The so-called Trump rally that ensued following the November election spread its wings beyond just the stock market.
For instance, commodities like copper rallied as investors turned increasingly bullish on base metals amid President-elect Donald Trump's plan to boost infrastructure spending.
But now, with history suggesting that the Trump rally will end with Friday's inauguration, doubts over the impact of infrastructure spending on metal prices have also grown.
Barclays analyst Dane David is the latest to join the side of the bears. In a commodities research note that measures the likely impact of Trump's infrastructure plan on metal prices, he wrote, "Hopes for a large infrastructure boost look premature."
While nobody knows whether Trump will deliver on his spending promises, or what their impact would be, extrapolation from past data offers some clues.

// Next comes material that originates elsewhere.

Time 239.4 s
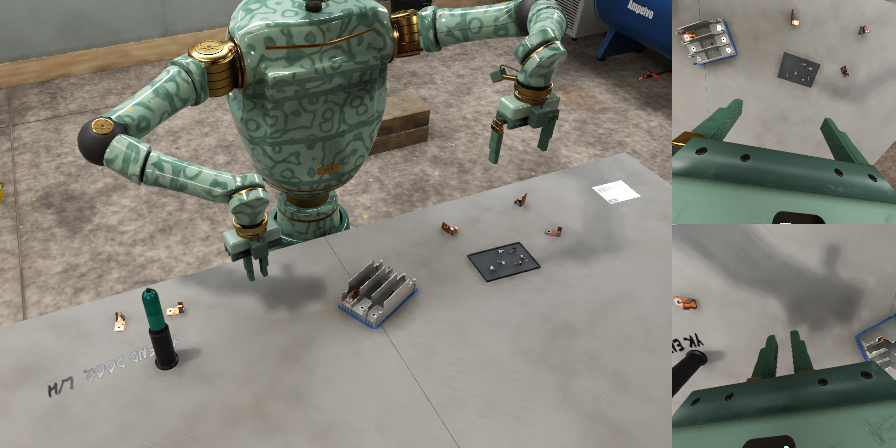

"The 2009 stimulus should provide an excellent case study of what happens in the US when billions of dollars are spent on steel- and copper-intensive projects," David said. "Of the $837bn allocated to spending in the stimulus, $105.3bn was allocated to US infrastructure spending, the breakdown of which is shown in Figure 5."

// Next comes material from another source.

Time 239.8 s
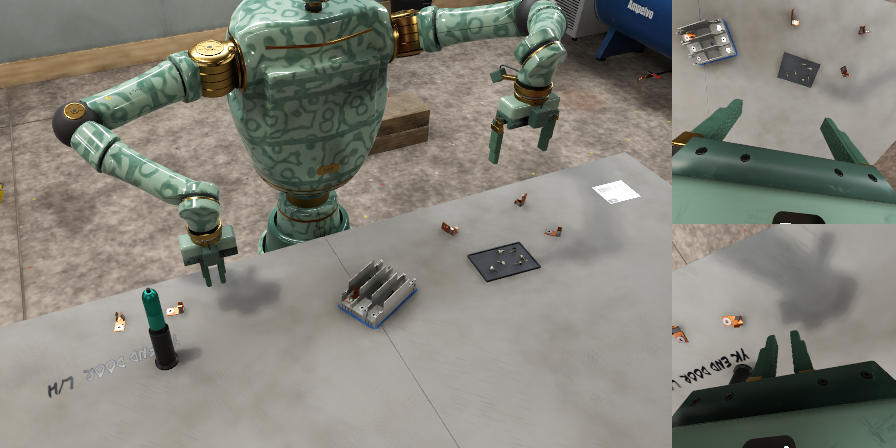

And its impact on metal demand was nothing to write home about.
"The net effect on copper was modest at best," the note said. "It was the US auto sector, and efforts designed to rescue and grow that sector in 2009 (bailouts, 'cash for clunkers') that supported copper consumption in the years after the Great Recession, not the stimulus."
So, he concluded, "contrary to some very bullish expectations, additional demand stemming from Trump's infrastructure plans is limited, though not necessarily insignificant."